There was no sign of Mrs Hannigan’s children. I wondered where they were. But I couldn’t ask Hooper about them now, not after saying I didn’t know their mother.
I felt another pinch of guilt.
‘It doesn’t look as though anything was stolen,’ I said. ‘She still has her necklace and shoes.’
‘Nothing was stolen as far as we know,’ Hooper admitted. ‘If you don’t mind me making the observation, Mr …’ He waved a hand trying to remember my name. I didn’t help him. ‘You don’t sound very shocked. Most people would be highly disturbed to see something like this.’
I realised why he’d brought me here with such secrecy. He thought Dora Hannigan and I had known each other, that I had killed her and, on seeing my handiwork so exposed, would break down in tears and admit my guilt. He was disappointed by my sanguinity.
‘I work in a hospital. Not much disturbs me any more. Can I go now?’
I was regretting coming to this place with Pallett. I risked a glance towards the man I had recognised from before, but he had his back to me, fidgeting and moving his weight from foot to foot as if unable to keep still. I was still staring at him as he turned, and I only just averted my eyes in time. Had I learned nothing?
‘She was unmarried,’ Hooper continued, not answering my question. ‘But she wasn’t a prostitute as far as we can tell.’
‘Why would you think she was?’
‘She’s dead, isn’t she?’ He scowled at the men on the steps, and one of them, with a bald head and hard eyes, scowled right back, unblinking. ‘If it’s not robbery, it’s usually the other thing. Maybe she’s someone’s mistress. Crime of passion. Are you married?’r />
‘No. And crimes of passion are generally more …’ I struggled for the word, staring down at her. In the meagre lamplight she looked as if she’d been set in amber. ‘They’re more savage. They’re messy and it shows on the deceased. This is too clean. Will you be sending the body to a surgeon?’
Hooper smoothed his moustache. ‘What’s the point? The cause of death is obvious.’
‘Perhaps. Is there blood on her back as well?’
The detective nodded at Pallett, who sighed deeply and crouched down beside the hole, collapsing its edges and submerging his boots in mud. He took her arm and pulled her on to her side, so her face lolled under the water. I had the urge to beg him to let her fall back, so she could breathe, but of course that was foolishness.
Her dress was torn to the right of her spine. Whatever had been used to stab her was long and sharp, going all the way through.
‘A sword perhaps,’ said Hooper. He made a thrusting motion with an imaginary weapon. ‘Do you own a sword?’
‘No, of course not.
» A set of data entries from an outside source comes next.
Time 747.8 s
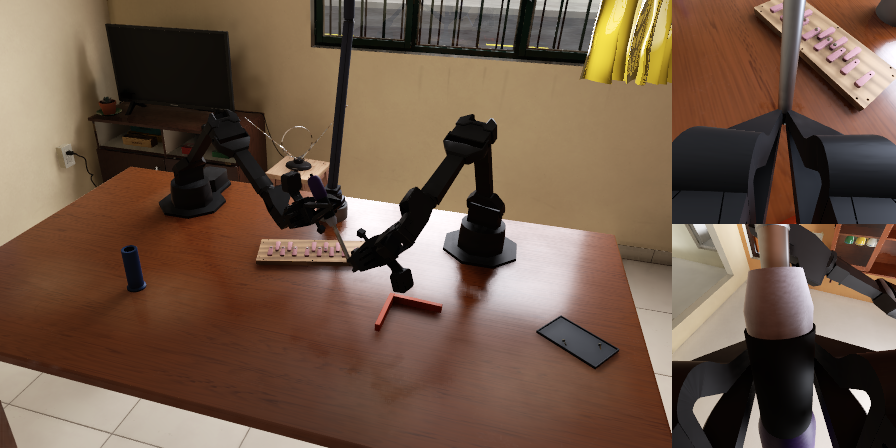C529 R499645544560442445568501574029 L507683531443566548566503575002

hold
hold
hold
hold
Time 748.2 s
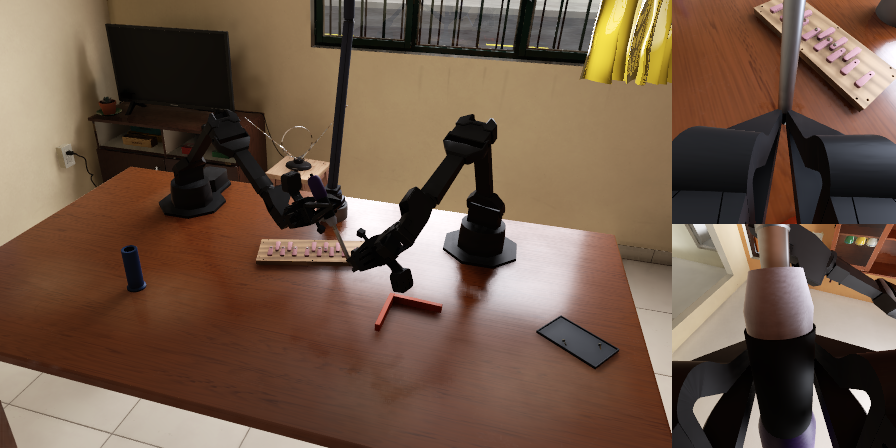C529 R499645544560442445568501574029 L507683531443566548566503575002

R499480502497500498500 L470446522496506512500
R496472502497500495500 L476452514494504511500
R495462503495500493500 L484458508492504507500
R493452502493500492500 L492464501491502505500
Is there another way into the courtyard, other than the way we came?’
Pallett pointed towards the darkest corner. ‘There’s a back gate.’
‘Why do you want to know?’ asked Hooper, with a note of irritation.
‘She may have been killed somewhere else and brought here.’
He rolled his eyes. ‘I doubt that. Someone in this midden is the killer. Stands to reason.’
I fetched one of the lamps and squatted beside her, studying the tiny lines around her eyes, the long-healed scar on her jawline. I couldn’t understand how anyone could take another person’s life this way. Still, I told myself, I had examined hundreds of corpses before, and always with the same aim: to find out how they had died. It was all I could do for her now.
Her clothes were all in place, so she was spared that, at least. I took a deep breath and closed my eyes, memories pulling at me. The courtyard spun and slowly settled.
‘There are no signs of a struggle,’ I said.
Hooper pursed his lips, embarrassed to be hanging on the words of a man he’d brought here as a suspect. ‘She couldn’t fend him off, could she? Just a woman.’